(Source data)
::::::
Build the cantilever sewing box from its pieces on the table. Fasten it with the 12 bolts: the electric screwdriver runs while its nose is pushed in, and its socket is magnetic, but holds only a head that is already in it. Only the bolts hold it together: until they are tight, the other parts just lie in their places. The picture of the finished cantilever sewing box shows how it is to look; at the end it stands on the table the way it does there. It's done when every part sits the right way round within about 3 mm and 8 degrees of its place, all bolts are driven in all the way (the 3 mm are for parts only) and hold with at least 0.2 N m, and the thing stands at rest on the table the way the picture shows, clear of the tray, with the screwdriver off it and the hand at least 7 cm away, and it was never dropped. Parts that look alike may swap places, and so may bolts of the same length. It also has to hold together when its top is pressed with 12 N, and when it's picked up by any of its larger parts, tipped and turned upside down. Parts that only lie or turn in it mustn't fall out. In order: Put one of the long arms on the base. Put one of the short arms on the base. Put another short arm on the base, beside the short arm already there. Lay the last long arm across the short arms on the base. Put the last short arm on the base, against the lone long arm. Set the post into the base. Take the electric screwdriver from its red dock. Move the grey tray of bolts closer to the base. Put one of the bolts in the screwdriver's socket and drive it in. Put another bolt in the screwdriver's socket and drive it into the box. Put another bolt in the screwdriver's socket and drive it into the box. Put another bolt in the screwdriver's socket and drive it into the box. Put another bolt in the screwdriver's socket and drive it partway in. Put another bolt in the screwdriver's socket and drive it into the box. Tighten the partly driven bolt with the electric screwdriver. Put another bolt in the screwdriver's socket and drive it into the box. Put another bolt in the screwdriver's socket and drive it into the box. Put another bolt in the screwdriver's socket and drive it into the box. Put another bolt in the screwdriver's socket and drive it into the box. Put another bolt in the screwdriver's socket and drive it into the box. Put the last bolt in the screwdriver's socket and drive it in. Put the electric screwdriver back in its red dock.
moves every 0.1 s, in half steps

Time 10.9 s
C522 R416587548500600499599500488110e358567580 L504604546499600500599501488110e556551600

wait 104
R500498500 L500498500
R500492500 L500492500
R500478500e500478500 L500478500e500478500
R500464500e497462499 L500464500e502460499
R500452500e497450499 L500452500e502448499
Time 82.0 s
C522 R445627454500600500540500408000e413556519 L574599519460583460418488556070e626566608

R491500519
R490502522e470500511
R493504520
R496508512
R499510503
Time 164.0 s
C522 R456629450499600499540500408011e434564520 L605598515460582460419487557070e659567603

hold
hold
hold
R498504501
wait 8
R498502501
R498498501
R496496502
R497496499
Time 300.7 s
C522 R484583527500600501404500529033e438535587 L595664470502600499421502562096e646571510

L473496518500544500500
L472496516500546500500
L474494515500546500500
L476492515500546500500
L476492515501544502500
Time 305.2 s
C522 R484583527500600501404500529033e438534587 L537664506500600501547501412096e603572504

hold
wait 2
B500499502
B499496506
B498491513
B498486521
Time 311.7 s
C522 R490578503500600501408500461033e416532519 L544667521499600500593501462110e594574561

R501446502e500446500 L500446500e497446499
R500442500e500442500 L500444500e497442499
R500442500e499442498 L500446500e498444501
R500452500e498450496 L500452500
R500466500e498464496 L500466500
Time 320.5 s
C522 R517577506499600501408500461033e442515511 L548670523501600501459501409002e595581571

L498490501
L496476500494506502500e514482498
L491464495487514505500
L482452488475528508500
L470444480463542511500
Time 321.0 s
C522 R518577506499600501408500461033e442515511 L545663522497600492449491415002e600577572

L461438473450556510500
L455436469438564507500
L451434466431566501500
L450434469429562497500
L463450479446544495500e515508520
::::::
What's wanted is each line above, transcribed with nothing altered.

Build the cantilever sewing box from its pieces on the table. Fasten it with the 12 bolts: the electric screwdriver runs while its nose is pushed in, and its socket is magnetic, but holds only a head that is already in it. Only the bolts hold it together: until they are tight, the other parts just lie in their places. The picture of the finished cantilever sewing box shows how it is to look; at the end it stands on the table the way it does there. It's done when every part sits the right way round within about 3 mm and 8 degrees of its place, all bolts are driven in all the way (the 3 mm are for parts only) and hold with at least 0.2 N m, and the thing stands at rest on the table the way the picture shows, clear of the tray, with the screwdriver off it and the hand at least 7 cm away, and it was never dropped. Parts that look alike may swap places, and so may bolts of the same length. It also has to hold together when its top is pressed with 12 N, and when it's picked up by any of its larger parts, tipped and turned upside down. Parts that only lie or turn in it mustn't fall out. In order: Put one of the long arms on the base. Put one of the short arms on the base. Put another short arm on the base, beside the short arm already there. Lay the last long arm across the short arms on the base. Put the last short arm on the base, against the lone long arm. Set the post into the base. Take the electric screwdriver from its red dock. Move the grey tray of bolts closer to the base. Put one of the bolts in the screwdriver's socket and drive it in. Put another bolt in the screwdriver's socket and drive it into the box. Put another bolt in the screwdriver's socket and drive it into the box. Put another bolt in the screwdriver's socket and drive it into the box. Put another bolt in the screwdriver's socket and drive it partway in. Put another bolt in the screwdriver's socket and drive it into the box. Tighten the partly driven bolt with the electric screwdriver. Put another bolt in the screwdriver's socket and drive it into the box. Put another bolt in the screwdriver's socket and drive it into the box. Put another bolt in the screwdriver's socket and drive it into the box. Put another bolt in the screwdriver's socket and drive it into the box. Put another bolt in the screwdriver's socket and drive it into the box. Put the last bolt in the screwdriver's socket and drive it in. Put the electric screwdriver back in its red dock.
moves every 0.1 s, in half steps

Time 10.9 s
C522 R416587548500600499599500488110e358567580 L504604546499600500599501488110e556551600

wait 104
R500498500 L500498500
R500492500 L500492500
R500478500e500478500 L500478500e500478500
R500464500e497462499 L500464500e502460499
R500452500e497450499 L500452500e502448499
Time 82.0 s
C522 R445627454500600500540500408000e413556519 L574599519460583460418488556070e626566608

R491500519
R490502522e470500511
R493504520
R496508512
R499510503
Time 164.0 s
C522 R456629450499600499540500408011e434564520 L605598515460582460419487557070e659567603

hold
hold
hold
R498504501
wait 8
R498502501
R498498501
R496496502
R497496499
Time 300.7 s
C522 R484583527500600501404500529033e438535587 L595664470502600499421502562096e646571510

L473496518500544500500
L472496516500546500500
L474494515500546500500
L476492515500546500500
L476492515501544502500
Time 305.2 s
C522 R484583527500600501404500529033e438534587 L537664506500600501547501412096e603572504

hold
wait 2
B500499502
B499496506
B498491513
B498486521
Time 311.7 s
C522 R490578503500600501408500461033e416532519 L544667521499600500593501462110e594574561

R501446502e500446500 L500446500e497446499
R500442500e500442500 L500444500e497442499
R500442500e499442498 L500446500e498444501
R500452500e498450496 L500452500
R500466500e498464496 L500466500
Time 320.5 s
C522 R517577506499600501408500461033e442515511 L548670523501600501459501409002e595581571

L498490501
L496476500494506502500e514482498
L491464495487514505500
L482452488475528508500
L470444480463542511500
Time 321.0 s
C522 R518577506499600501408500461033e442515511 L545663522497600492449491415002e600577572

L461438473450556510500
L455436469438564507500
L451434466431566501500
L450434469429562497500
L463450479446544495500e515508520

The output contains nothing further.